The invention content is as follows:
the invention aims to provide a hyperplane nearest neighbor classification method for a microangioma medical record image, which is accurate and rapid in classification and comprises the following specific steps:
A. firstly, preprocessing a diabetic fundus medical record image, removing a medical record image background by adopting a median filtering method, removing a medical record blood vessel structure by utilizing image morphology, extracting pathological change information in the image, carrying out corrosion operation on the image by utilizing a linear element, and carrying out Gaussian filtering on the diabetic fundus medical record image to enhance the contrast of a microangioma region;
B. the method comprises the following steps of selecting microangioma lesions in a diabetic fundus medical record image as a target for template matching, designing a function model to match the target according to the gray level and shape parameters of the microangioma in the medical record image, and enabling the gray level of the microangioma image to obey Gaussian distribution, wherein the matching formula of the function template is as follows:
where l is the lowest value of the gray scale, h is the height of the gray scale, e is the natural base number, and d is the point-to-templateThe distance between the centers of the circles, r is the radius, s is the gray scale steepness (x)0,y0) Is the central point of the microangioma;
C. transforming the morphological characteristics, textural characteristics and gray-scale characteristics of the obtained microangioma medical record pathological image into an l-dimensional data vector xi=(xi1,xi2,...,xil),i=1,2,3...;
D. Dividing microangioma medical record image data into training data Xtr=(x1,x2,...,xn) N-1, 2,3te=(x1',x2',...,xm'),m=1,2,3...;
E. Training data X for microangioma medical record imagestr=(x1,x2,...,xn) Training to obtain a set X of support vectors including classification hyperplane and support vectorsv=(x1”,x2”,...,xs"), s ═ 1,2,3., a distance threshold t spectral hash code length nb and a classification Model of the number k of nearest neighbors;
F. data X of a microangioma medical record image test set is classified according to a classification Modelte=(x1',x2',...,xm'), m is 1,2,3, mte, and test sample x is judged first when predictingi'=(xi1',xi2',...,xil'), i ═ 1,2,. times, m distance distHyper to the classification hyperplaneiI is 1,2, K, m, if it is greater than the distance threshold t, if the test sample x is not equal to the threshold valuei'=(xi1',xi2',...,xil'), i is 1,2, the distance from m to the classification hyperplane is greater than a distance threshold t, then the support vector machine model is used for prediction, if the distance from the test set data to the classification hyperplane is not greater than the distance threshold, then a neighbor algorithm combined with a spectrum hash algorithm is used for prediction, and finally a prediction result Y is obtained through synthesiste=(y1',y2',...,ym'),m=1,2,3...。

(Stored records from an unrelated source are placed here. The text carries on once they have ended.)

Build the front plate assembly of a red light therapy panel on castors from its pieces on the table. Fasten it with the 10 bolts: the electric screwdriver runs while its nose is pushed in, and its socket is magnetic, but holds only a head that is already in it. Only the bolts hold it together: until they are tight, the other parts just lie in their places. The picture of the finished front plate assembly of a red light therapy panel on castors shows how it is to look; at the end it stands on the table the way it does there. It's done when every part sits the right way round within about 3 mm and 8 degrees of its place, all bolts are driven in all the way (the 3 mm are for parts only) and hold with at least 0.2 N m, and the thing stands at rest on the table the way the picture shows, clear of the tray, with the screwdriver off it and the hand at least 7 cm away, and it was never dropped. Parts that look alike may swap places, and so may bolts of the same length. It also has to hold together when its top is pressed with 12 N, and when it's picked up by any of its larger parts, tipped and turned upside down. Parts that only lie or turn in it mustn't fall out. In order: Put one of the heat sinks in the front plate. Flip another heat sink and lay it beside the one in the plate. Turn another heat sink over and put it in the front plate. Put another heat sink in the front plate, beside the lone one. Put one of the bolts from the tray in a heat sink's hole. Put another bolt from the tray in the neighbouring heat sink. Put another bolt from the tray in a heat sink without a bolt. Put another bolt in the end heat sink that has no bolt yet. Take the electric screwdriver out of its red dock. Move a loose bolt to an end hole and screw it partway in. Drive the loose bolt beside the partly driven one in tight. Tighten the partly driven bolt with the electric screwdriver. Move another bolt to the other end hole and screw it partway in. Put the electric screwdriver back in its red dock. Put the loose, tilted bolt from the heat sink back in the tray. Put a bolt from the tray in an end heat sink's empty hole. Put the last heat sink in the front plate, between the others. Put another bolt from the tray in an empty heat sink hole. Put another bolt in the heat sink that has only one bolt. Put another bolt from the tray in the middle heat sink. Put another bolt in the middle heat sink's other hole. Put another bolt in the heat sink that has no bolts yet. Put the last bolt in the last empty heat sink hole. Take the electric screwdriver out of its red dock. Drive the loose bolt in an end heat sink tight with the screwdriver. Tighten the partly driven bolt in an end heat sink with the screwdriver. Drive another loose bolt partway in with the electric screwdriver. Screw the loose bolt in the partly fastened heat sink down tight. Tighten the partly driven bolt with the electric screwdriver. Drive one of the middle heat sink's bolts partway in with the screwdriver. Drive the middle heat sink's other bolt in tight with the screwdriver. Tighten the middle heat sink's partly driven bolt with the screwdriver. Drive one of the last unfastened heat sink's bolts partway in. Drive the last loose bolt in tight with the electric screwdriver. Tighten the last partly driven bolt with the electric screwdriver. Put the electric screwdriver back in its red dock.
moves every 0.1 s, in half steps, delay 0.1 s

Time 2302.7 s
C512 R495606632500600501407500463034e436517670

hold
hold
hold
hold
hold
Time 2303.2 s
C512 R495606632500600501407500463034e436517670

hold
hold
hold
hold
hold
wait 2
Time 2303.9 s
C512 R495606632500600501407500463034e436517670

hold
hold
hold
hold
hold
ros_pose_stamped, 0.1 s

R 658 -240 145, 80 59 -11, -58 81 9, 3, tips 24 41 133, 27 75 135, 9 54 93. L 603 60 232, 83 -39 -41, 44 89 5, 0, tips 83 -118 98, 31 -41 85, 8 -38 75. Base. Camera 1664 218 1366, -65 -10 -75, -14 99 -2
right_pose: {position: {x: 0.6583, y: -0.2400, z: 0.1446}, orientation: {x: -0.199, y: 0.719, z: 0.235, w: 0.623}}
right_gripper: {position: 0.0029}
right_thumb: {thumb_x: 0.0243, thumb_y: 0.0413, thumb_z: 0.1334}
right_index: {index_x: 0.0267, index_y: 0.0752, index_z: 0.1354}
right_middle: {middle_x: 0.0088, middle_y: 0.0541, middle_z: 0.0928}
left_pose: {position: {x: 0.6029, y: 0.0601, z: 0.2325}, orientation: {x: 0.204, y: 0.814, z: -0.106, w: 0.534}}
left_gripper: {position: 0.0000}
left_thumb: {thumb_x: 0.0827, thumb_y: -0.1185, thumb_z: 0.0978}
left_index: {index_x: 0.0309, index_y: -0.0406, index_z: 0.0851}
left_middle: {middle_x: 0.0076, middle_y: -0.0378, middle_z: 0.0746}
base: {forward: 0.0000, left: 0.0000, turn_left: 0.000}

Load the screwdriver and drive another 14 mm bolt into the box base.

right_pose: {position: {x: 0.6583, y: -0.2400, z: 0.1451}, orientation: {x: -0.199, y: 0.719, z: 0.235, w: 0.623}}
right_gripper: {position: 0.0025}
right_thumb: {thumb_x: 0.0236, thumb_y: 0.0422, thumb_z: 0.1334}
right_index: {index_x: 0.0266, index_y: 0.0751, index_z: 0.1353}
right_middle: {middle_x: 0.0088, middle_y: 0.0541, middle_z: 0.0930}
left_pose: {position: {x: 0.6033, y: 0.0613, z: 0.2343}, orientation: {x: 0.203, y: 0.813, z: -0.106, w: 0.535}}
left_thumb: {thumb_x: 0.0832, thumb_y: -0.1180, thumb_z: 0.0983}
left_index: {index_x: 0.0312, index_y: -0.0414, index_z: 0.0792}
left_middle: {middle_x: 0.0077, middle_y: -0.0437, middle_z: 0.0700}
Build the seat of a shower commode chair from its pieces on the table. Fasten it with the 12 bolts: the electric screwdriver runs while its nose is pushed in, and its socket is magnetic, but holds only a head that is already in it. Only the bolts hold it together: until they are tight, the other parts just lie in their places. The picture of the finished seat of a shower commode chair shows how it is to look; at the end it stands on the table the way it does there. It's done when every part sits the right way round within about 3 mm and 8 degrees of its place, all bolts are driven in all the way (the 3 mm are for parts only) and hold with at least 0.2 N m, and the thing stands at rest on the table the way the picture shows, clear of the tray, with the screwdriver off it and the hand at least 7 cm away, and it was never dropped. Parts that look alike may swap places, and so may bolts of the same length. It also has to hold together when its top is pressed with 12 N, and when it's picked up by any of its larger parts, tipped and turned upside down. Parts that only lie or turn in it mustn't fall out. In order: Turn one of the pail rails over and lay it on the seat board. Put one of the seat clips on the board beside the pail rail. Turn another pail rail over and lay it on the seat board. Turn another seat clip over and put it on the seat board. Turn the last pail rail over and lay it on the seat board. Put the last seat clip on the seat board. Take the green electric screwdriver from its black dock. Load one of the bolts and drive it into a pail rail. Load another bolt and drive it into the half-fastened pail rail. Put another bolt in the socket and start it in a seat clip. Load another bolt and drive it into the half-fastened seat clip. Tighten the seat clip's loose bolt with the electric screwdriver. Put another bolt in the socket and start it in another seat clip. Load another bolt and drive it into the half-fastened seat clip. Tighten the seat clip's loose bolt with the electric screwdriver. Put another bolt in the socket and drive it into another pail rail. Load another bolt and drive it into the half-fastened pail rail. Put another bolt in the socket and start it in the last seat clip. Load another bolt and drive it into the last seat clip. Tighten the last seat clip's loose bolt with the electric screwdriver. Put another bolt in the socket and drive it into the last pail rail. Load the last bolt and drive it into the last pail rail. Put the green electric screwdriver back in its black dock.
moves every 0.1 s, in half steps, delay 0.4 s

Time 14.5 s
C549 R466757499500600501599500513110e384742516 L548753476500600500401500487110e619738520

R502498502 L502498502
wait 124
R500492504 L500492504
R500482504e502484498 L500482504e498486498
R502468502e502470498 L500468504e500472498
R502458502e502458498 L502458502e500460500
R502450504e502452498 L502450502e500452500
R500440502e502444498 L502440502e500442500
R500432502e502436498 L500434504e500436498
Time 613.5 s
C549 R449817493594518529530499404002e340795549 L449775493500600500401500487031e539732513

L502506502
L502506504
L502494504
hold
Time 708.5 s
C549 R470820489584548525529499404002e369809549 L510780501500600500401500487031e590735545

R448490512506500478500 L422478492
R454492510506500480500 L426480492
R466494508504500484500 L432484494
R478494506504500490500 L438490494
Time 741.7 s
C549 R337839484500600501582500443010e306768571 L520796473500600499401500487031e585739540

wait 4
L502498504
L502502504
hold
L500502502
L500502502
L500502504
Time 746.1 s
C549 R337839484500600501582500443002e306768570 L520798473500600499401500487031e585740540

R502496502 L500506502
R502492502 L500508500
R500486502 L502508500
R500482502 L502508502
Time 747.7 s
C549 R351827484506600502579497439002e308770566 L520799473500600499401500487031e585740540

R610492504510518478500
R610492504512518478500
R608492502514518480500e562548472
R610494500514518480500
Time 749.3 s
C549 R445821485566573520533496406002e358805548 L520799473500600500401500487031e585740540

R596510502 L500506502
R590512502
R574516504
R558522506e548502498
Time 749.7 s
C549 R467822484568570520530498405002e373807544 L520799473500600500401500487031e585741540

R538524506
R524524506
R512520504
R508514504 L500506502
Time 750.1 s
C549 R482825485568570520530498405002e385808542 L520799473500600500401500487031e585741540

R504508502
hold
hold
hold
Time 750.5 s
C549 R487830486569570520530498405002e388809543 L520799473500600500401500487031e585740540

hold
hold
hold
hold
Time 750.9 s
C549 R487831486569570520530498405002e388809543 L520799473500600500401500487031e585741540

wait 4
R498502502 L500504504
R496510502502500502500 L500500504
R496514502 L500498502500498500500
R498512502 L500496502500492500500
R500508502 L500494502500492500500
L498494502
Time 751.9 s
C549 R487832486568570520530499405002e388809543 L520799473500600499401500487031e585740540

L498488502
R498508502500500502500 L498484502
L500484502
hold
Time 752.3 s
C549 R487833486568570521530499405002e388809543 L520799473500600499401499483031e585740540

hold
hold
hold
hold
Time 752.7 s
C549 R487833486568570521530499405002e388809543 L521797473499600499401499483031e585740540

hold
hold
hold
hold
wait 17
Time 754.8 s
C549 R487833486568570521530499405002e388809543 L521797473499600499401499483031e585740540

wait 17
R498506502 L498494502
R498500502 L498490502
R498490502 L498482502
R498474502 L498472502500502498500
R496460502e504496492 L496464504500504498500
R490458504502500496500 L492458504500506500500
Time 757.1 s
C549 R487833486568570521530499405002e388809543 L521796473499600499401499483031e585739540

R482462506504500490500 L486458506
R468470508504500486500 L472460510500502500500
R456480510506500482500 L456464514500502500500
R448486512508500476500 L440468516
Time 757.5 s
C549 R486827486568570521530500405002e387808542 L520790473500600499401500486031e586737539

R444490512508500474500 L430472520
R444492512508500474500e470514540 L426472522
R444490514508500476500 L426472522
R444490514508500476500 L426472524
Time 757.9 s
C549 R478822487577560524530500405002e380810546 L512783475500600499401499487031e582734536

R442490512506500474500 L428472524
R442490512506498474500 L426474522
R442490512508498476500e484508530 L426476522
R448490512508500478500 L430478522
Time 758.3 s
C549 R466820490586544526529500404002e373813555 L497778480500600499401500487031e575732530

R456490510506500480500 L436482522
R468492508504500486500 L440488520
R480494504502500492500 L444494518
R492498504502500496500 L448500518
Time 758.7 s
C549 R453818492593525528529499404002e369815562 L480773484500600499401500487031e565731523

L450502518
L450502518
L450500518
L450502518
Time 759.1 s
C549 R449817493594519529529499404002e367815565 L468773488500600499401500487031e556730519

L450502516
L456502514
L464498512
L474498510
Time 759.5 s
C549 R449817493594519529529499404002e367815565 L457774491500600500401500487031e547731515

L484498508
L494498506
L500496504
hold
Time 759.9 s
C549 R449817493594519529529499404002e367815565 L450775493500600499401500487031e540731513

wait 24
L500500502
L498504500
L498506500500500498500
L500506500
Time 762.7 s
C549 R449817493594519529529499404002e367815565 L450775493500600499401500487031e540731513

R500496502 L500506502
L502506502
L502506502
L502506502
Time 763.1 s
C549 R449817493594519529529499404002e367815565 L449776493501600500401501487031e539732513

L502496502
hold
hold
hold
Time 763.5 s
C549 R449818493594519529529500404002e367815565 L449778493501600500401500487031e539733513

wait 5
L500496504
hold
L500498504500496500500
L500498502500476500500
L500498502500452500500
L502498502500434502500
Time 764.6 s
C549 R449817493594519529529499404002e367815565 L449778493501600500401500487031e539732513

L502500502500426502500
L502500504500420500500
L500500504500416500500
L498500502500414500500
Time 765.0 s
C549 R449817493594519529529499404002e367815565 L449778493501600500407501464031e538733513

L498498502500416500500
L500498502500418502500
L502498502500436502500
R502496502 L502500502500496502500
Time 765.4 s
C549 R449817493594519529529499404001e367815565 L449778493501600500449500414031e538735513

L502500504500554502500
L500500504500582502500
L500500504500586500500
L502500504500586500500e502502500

The invention is further improved in that: the step E specifically comprises the following steps: training data X for microangioma medical record imagestr=(x1,x2,...,xn),n=1,2,3..Training to obtain a set X including classified hyperplane and support vectorsv=(x1”,x2”,...,xs"), s ═ 1,2,3., a distance threshold t spectral hash code length nb and a classification Model of the number k of nearest neighbors; the method comprises the following steps:
a. training data X of medical record images of microangiomastr=(x1,x2,...,xn) N is 1,2,3. the support vector set X is obtained through the training of a support vector machine modelsv=(x1”,x2”,...,xs"), s ═ 1,2,3.. and classification hyperplane Hyper: w is aT·x+b=0,
Wherein w is a classification hyperplane normal vector, T is a transposition operation, b is an offset, and x is a point on the hyperplane;
b. calculating microangioma medical record image training data Xtr=(x1,x2,...,xn) N-1, 2,3.. distance matrix distHyper-w to the classification Hyper-plane HyperT·Xtr+b;
c. Respectively obtaining the training data sets X predicted by using the support vector machine through the set distance threshold ttrsvm={xi|distHyperiT, i ═ 1, 2.. n } and a training data set X predicted using a neighbor algorithmtrknn={xi|distHyperi≤t,i=1,2,...,n};
d. Data set X for microangioma medical record image trainingtrsvm={xi|distHyperiAnd if t, i is 1,2, 1, n, predicting by using a support vector machine model obtained by training to obtain a microangioma medical record image prediction label set Ytrsvm={yi|distHyperi>t,i=1,2,...,n};
e. For support vector set Xsv=(x1”,x2”,...,xs1,2,3, training a corresponding parameter SHAparam by using a spectral hash method through a set code length nb;
f. training data X of microangioma medical record images according to parameter SHAparamtr=(x1,x2,...,xn) Support vector set X of 1,2,3sv=(x1”,x2”,...,xs1,2, 3.) and a microangioma medical record image training dataset X predicted using a neighbor algorithmtrknn={xi|distHyperiCompressing t, i ═ 1, 2.. and n ≦ into binary codes with the same length by a spectral hash method;
g. calculating microangioma medical record image training dataset Xtrknn={xi|distHyperiT, i ≦ 1,2,.., n } and a set of support vectors Xsv=(x1”,x2”,...,xsCompressing the obtained binary codes, calculating Hamming distances corresponding to all the binary codes, and storing the Hamming distances into a Hamming distance table Dhamm _ train;
h. reading a Hamming distance table Dhamm _ train, taking the labels of the first k support vectors with the closest distance, and recording the label with the most occurrence times as a microangioma medical record image training data set Xtrknn={xi|distHyperiObtaining a label set Y of a microangioma medical record image training set prediction label set corresponding to the label of the corresponding sample in t, i ═ 1,2trknn={yi|distHyperi≤t,i=1,2,...,n};
i. Combining two parts to predict tag set YtrsvmAnd YtrknnAnd solving a microangioma medical record image training set prediction label set Ytr=(y1,y2,...,yn) Optimizing three parameters of a distance threshold t, a binary code length nb and the number k of nearest neighbors according to the prediction accuracy to obtain an optimal solution, wherein n is 1,2 and 3;
j. obtaining a set X containing classified hyperplane and support vectorsv=(x1”,x2”,...,xs"), s ═ 1,2,3., distance threshold t, spectral hash code length nb, and number of nearest neighbors k.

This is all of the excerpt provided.